To the Times (June 11), Smith conceded process: "I probably kept my head down too long in trying to deal with this internally." On the now-infamous Friday-afternoon mass email that informed world-class musicians their music director had been cut loose — some of them reportedly reading it backstage — he allowed: "It was certainly not our intention for this to be rolled out in this manner."
To The Berkshire Eagle’s Clarence Fanto (June 18) he went further in candor and not one inch further in substance.
Read that again, because it is the whole story in twenty-two words. Clunky rollout. Sound decision. He is sorry about the envelope. He is proud of the letter inside it.
And then the two refusals that turn a non-apology into a wall. On bringing Nelsons back, he told the Times: "That’s off the table." On resigning: he had no intention of doing so. So the ledger, after the silence broke, reads exactly as it did before — except now it is confessed. The process was a mistake. The outcome is permanent. The man keeps his job. An apology that forecloses every consequence is not an apology. It is a press strategy wearing the vocabulary of one.
"Epic Battle": The Ideology, in His Own Words
What makes the June interviews genuinely revealing is that Smith, for the first time, described the worldview beneath the one-liner. He did not retreat to it. He planted a flag on it.
He framed the fight as existential: "the epic battle we’re having right now is about a vision for an arts institution and an orchestra to serve more expansively." He defined the mission as audience maximization: "We know we have to program diverse artists across diverse genres in order to maximize the number of people who will come." And then he offered the line that should be studied in every conservatory boardroom for a generation.
We should take this seriously, because it is the actual argument — and it is the thing worth opposing, on the merits, without flinching.
There is a worldview in American institutional life that treats a great orchestra as a brand to be scaled: a content operation whose job is to "maximize the number of people who will come," measured in reach, momentum, and the connective tissue of a sports franchise. In that worldview, the music director is not the artistic conscience of the institution but an obstacle to growth if he insists that artistic judgment outranks the marketing funnel. The orchestra is a means; engagement is the end.

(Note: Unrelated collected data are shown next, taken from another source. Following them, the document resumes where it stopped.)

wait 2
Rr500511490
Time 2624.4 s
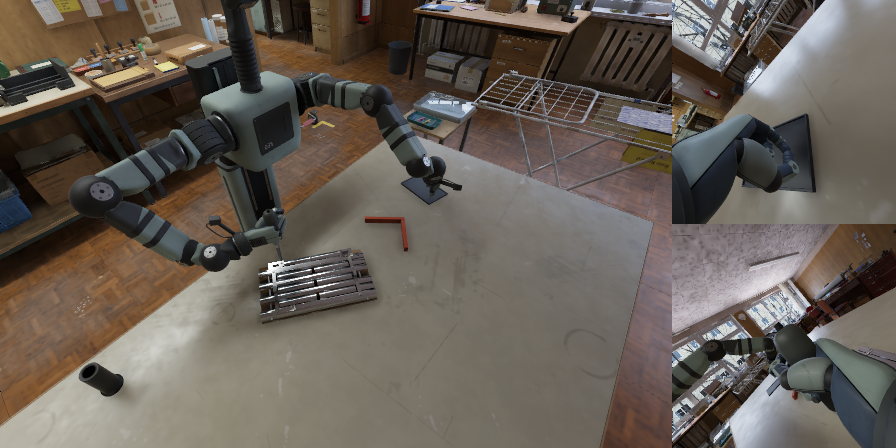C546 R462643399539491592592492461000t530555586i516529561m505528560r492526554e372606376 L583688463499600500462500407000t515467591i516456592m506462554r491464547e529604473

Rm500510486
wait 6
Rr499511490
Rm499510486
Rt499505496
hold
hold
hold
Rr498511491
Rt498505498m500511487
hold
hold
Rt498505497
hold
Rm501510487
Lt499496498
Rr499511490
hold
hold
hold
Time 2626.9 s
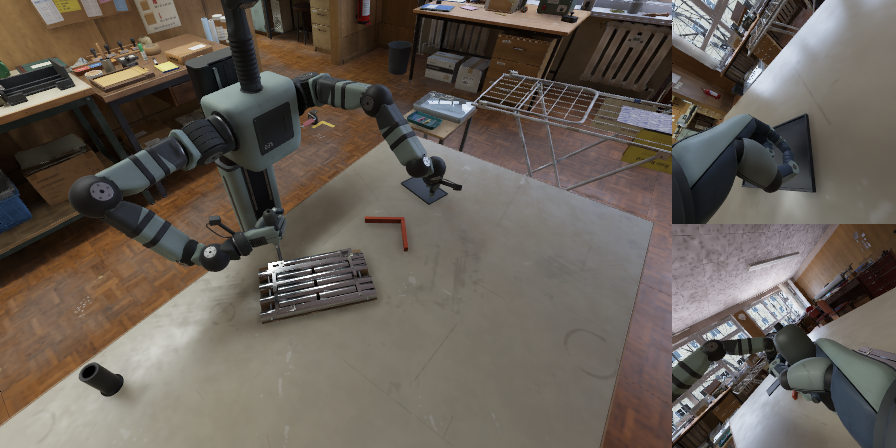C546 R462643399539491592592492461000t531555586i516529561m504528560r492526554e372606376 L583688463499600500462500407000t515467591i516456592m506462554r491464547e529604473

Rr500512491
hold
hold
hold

Set that beside what an orchestra actually is. The Boston Symphony is not the Celtics, and the difference is not snobbery — it is the entire point. You do not love the Celtics because they play the same forty plays better than anyone alive; you love them because they win. You love a great orchestra because, on a Thursday night in a hall opened in 1900, a hundred musicians and one conductor who trust each other can make Mahler sound like the first and last time it will ever be played. That trust is the product. It is not a marketing input. And it cannot survive a management philosophy that regards the people who generate it as resistance to be managed.
Here is the contradiction that detonates Smith’s own framing: a man who says his vision is to "serve more expansively" built that vision by excluding the only constituency that makes the music — firing their leader without consulting them, informing them by email, and then, when they objected, casting the dispute as an "epic battle" against internal resistance. You cannot preach expansion and inclusion while treating your own musicians as the opposition. The ideology is not too inclusive. It is inclusive of everyone except the orchestra.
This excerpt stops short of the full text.